Das Bundesgericht äussert sich im Urteil 6B_113/2025 vom 11. Juni 2025 wie folgt:

«Der Beschwerdegegner wird von der Vorinstanz wegen Hausfriedensbruchs (Art. 186 StGB) verurteilt. Er verletzte damit das Hausrecht des Beschwerdeführers, das ein notwehrfähiges Rechtsgut darstellt (vgl. BGE 102 IV 1 E. 2; Urteile 7B_13/2021 vom 5. Februar 2024 E. 3.4.1; 6B_915/2017 vom 20. Dezember 2017 E. 2.5.1.; 6B_748/2013 vom 19. Juni 2014 E. 3). Zum Zeitpunkt der Messerattacke dauerte der rechtswidrige Angriff auf das Hausrecht an. Daran ändert auch die Möglichkeit der Flucht nichts. Auch wenn der Beschwerdeführer geflüchtet wäre, hätte der Angriff auf sein Hausrecht fortbestanden. Entgegen der Auffassung der Vorinstanz lag somit auch in der zweiten Phase der Auseinandersetzung eine Notwehrlage im Sinne von Art. 15 StGB vor.» (E.2.3.1).

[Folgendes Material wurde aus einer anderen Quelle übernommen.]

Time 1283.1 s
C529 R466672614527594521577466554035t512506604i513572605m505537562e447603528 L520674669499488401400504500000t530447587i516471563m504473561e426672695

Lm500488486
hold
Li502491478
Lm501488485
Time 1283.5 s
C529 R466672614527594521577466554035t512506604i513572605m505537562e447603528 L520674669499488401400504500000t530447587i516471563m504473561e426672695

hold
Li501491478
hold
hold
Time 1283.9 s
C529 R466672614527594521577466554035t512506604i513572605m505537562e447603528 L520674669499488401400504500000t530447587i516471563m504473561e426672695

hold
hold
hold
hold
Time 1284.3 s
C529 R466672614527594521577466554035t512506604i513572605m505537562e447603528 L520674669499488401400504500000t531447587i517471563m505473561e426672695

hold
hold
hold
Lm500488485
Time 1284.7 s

«Damit bleibt zu prüfen, ob der Beschwerdeführer die Grenzen der Notwehr im Sinne von Art. 16 Abs. 1 StGB überschritten hat. Gemäss der vorinstanzlichen Sachverhaltsfeststellung ergriff der Beschwerdeführer ein Brotmesser mit einer Klingenlänge von 26 cm und attackierte seinen Kontrahenten ohne Vorwarnung. Dabei fügte er diesem im Rahmen einer chaotischen und dynamischen Auseinandersetzung Verletzungen im Halsbereich zu, die potenziell lebensgefährlich waren. Diese Abwehr war hinsichtlich Schwere des Angriffs und der durch die Abwehr betroffenen Rechtsgüter offensichtlich unverhältnismässig. Als der Beschwerdeführer das Messer ergriff, fand sodann kein aktives Gerangel mehr statt. Es war ihm daher möglich, die Situation zu überblicken und zu erkennen, dass seine Handlung nicht das mildeste Mittel zur Beendigung des Angriffs darstellte. Zudem war für den Beschwerdeführer ohne Weiteres erkennbar, dass sein Angriff und die damit einhergehende Schädigung in keinem Verhältnis zum von ihm geschützten Rechtsgut standen. Der Beschwerdeführer handelte folglich in exzessiver Notwehr im Sinne von Art. 16 Abs. 1 StGB.» (E.2.3.2).

«Die exzessive Notwehr des Beschwerdeführers ist nicht entschuldbar im Sinne von Art. 16 Abs. 2 StGB. Wie bereits erwähnt (E. 2.1) ist hierbei ein umso strengerer Massstab anzulegen, je stärker die Reaktion des Abwehrenden den Angreifer verletzt oder gefährdet. Vorliegend war der Beschwerdegegner unbewaffnet. Der Beschwerdeführer gefährdete ihn insbesondere durch Schnitte mit dem Messer im Halsbereich erheblich. Entsprechend schwerwiegend hätte seine Aufregung oder Bestürzung über den Angriff sein müssen, um annehmen zu können, es sei ihm nicht möglich gewesen, besonnen und mit einem milderen Mittel zu reagieren. Sofern überhaupt von einer relevanten Bestürzung auszugehen ist, stand diese in keinem Verhältnis zum Ausmass der Überschreitung der Notwehrgrenze.» (E.2.3.3).

«Nach dem Gesagten verletzt die Vorinstanz Bundesrecht, indem sie fälschlicherweise nicht von einer Notwehrlage ausgeht und infolgedessen bei der Strafzumessung den Strafmilderungsgrund von Art. 16 Abs. 1 StGB unberücksichtigt lässt. Die Vorinstanz wird deshalb im Rahmen der Neubeurteilung die Strafe neu zu bestimmen haben.» (E.2.3.4).

«Die Beschwerde ist nach dem Gesagten teilweise gutzuheissen. Das angefochtene Urteil ist mit Bezug auf die ausgesprochene Strafe aufzuheben und im Sinne der Erwägungen zur neuen Beurteilung an die Vorinstanz zurückzuweisen. Im Übrigen ist die Beschwerde abzuweisen, soweit darauf eingetreten werden kann.» (E.4).